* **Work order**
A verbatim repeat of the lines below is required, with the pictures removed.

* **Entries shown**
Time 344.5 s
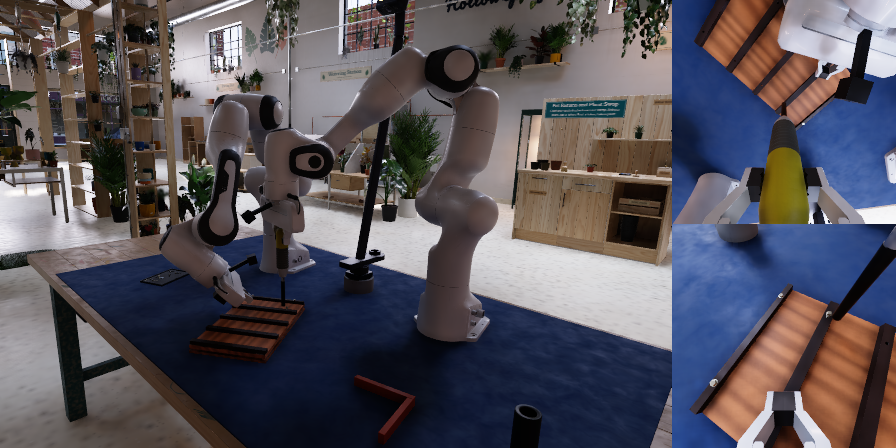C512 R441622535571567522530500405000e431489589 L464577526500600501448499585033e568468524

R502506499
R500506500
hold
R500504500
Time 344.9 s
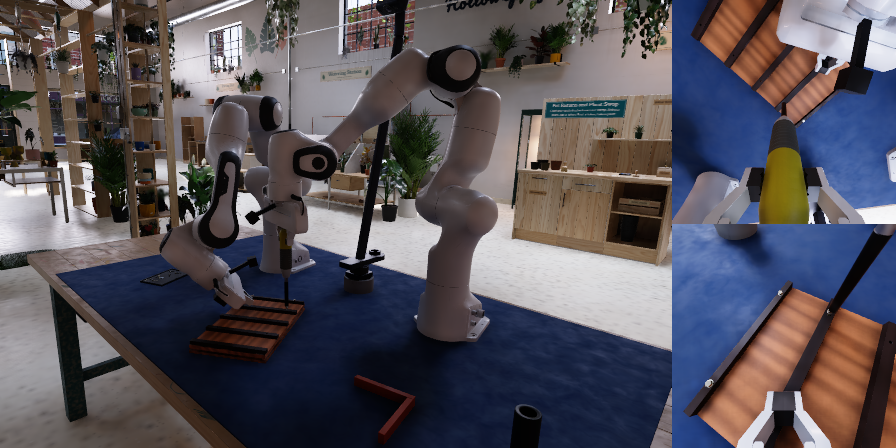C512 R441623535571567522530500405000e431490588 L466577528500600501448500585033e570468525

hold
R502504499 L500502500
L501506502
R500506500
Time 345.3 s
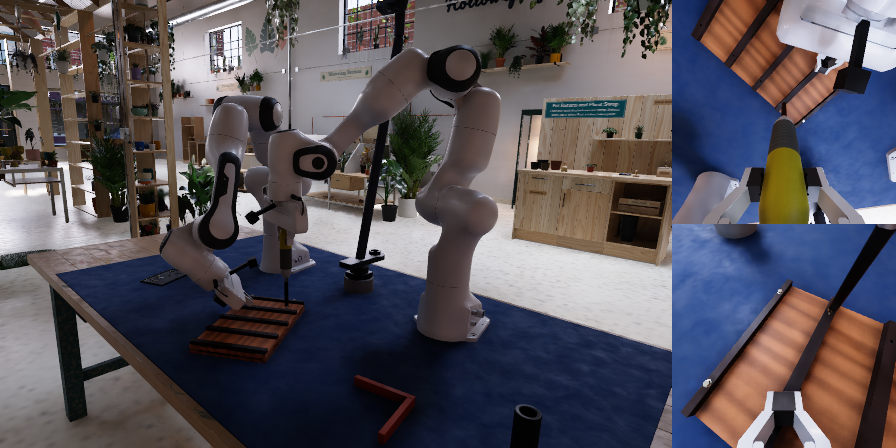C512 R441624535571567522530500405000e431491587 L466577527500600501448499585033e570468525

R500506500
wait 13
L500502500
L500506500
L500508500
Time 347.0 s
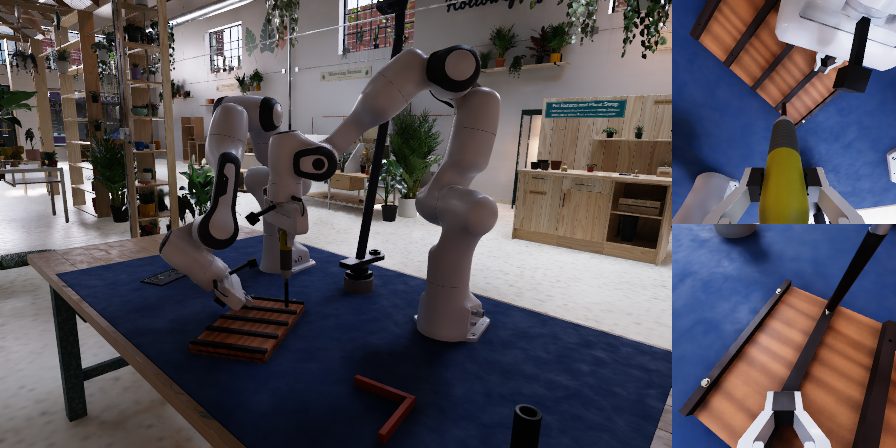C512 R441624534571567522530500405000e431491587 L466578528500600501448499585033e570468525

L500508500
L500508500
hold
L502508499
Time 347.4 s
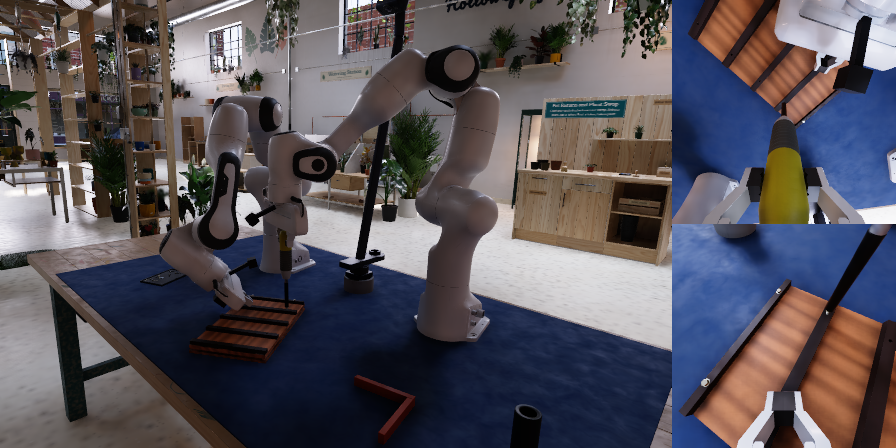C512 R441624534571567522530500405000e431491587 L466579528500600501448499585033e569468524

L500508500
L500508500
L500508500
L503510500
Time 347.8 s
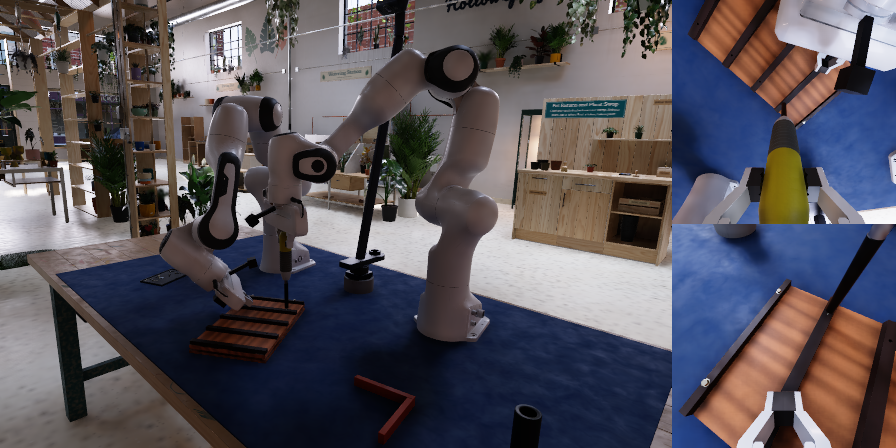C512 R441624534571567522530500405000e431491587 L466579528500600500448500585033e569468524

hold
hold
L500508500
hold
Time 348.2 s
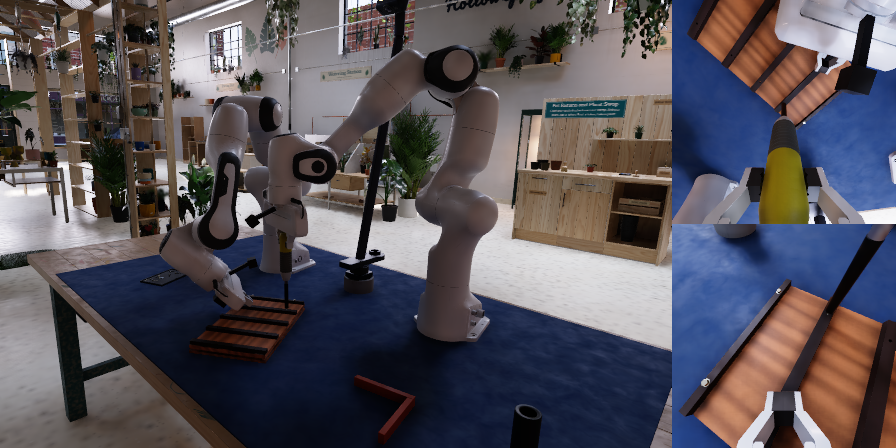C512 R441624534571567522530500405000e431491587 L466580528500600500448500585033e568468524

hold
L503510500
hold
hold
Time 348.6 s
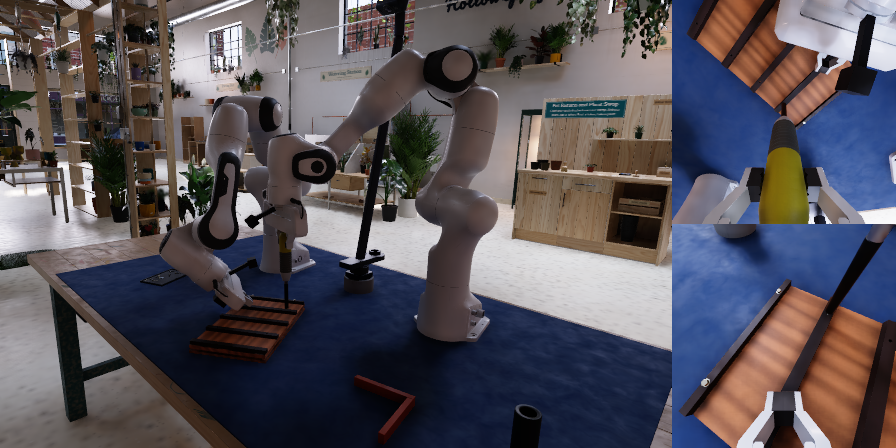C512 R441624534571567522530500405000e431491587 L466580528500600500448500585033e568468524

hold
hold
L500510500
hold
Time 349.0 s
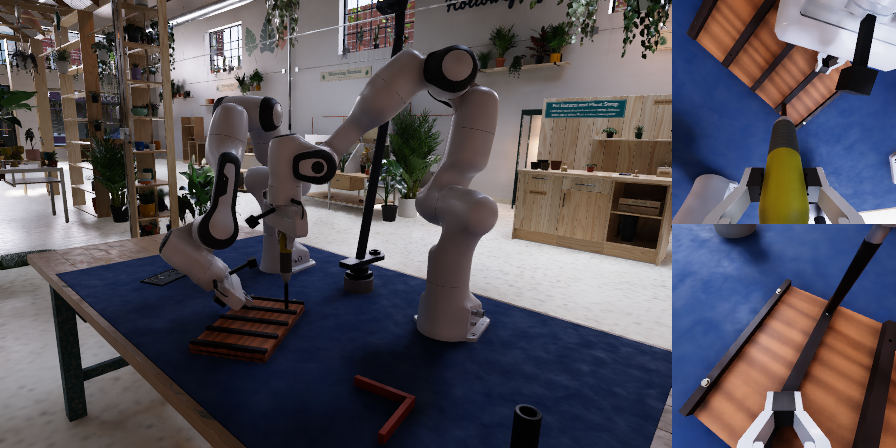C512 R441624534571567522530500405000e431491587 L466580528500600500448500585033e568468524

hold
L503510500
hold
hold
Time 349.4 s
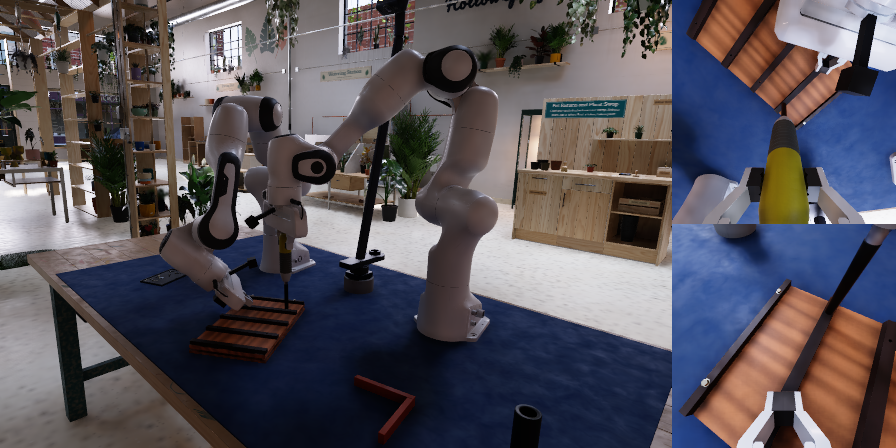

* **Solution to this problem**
Time 344.5 s
C512 R441622535571567522530500405000e431489589 L464577526500600501448499585033e568468524

R502506499
R500506500
hold
R500504500
Time 344.9 s
C512 R441623535571567522530500405000e431490588 L466577528500600501448500585033e570468525

hold
R502504499 L500502500
L501506502
R500506500
Time 345.3 s
C512 R441624535571567522530500405000e431491587 L466577527500600501448499585033e570468525

R500506500
wait 13
L500502500
L500506500
L500508500
Time 347.0 s
C512 R441624534571567522530500405000e431491587 L466578528500600501448499585033e570468525

L500508500
L500508500
hold
L502508499
Time 347.4 s
C512 R441624534571567522530500405000e431491587 L466579528500600501448499585033e569468524

L500508500
L500508500
L500508500
L503510500
Time 347.8 s
C512 R441624534571567522530500405000e431491587 L466579528500600500448500585033e569468524

hold
hold
L500508500
hold
Time 348.2 s
C512 R441624534571567522530500405000e431491587 L466580528500600500448500585033e568468524

hold
L503510500
hold
hold
Time 348.6 s
C512 R441624534571567522530500405000e431491587 L466580528500600500448500585033e568468524

hold
hold
L500510500
hold
Time 349.0 s
C512 R441624534571567522530500405000e431491587 L466580528500600500448500585033e568468524

hold
L503510500
hold
hold
Time 349.4 s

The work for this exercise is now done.